Ella scarcely attended to the latter part of this speech, so almost boiling over with indignation did she feel.
“Oh indeed,” she said icily. “Then of course you will explain it all to my godmother. I should like to have thanked her for thinking of me, but for the future I hope she will not go through the mockery of inviting me.”
Madelene stared at her.
“What do you mean, Ella? What has Aunt Anna got to do with it? And, by the by,” as the first hazy perception of some element of cross-purposes began to penetrate to her brain, “how did you know about Ermine’s going at all? She couldn’t have told you about it when she hadn’t told me?” and there was an accent of pain in the last words.
Ella stared in turn.
“You told me yourself—this morning at breakfast when Lady Cheynes’ invitation came,” said she.

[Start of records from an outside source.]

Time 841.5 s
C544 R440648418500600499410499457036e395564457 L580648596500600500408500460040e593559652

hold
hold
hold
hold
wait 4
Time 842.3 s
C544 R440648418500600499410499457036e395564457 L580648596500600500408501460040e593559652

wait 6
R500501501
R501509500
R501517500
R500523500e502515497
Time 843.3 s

Madelene stood still and began to laugh.
“My dear child,” she exclaimed, “I am so sorry. I had forgotten all about to-morrow. Yes, certainly you are to go—you and I. Papa is quite, pleased, and of course if he is, I am. What I was talking about was quite another matter,” and she went on to tell Ella all about the invitation Ermine had received and her pleasure that it was to be accepted. Never had Madelene been so confiding and companionable to her before; she seemed a different creature.

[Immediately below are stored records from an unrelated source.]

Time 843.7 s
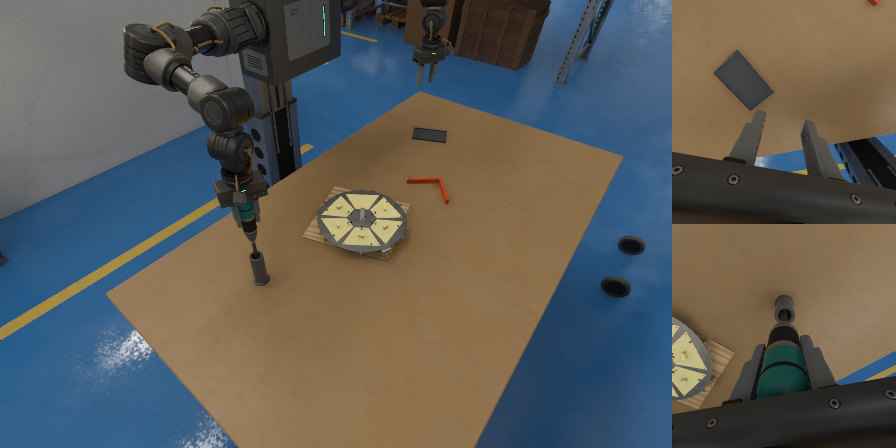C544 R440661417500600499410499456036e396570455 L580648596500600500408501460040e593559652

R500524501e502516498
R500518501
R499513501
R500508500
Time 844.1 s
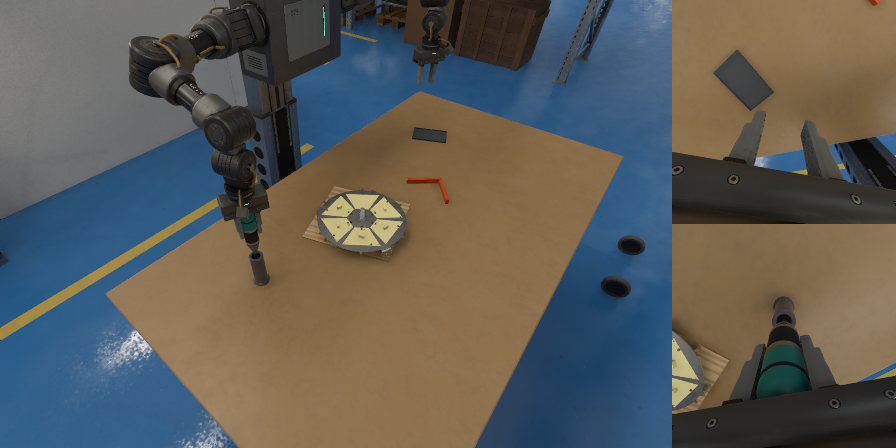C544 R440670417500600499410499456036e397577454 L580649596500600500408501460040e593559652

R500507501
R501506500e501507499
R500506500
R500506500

“She is very unselfish,” thought Ella, and she felt ashamed of her own suspicions, as she heartily joined in Madelene’s pleasure.
“You see,” Miss St Quentin went on, “we have lived rather a shut-up life—for even travelling is often shut-up, though it sounds absurd to say so, and Ermine is still young—I don’t want her to begin fancying she is not. I should like her to go about more.”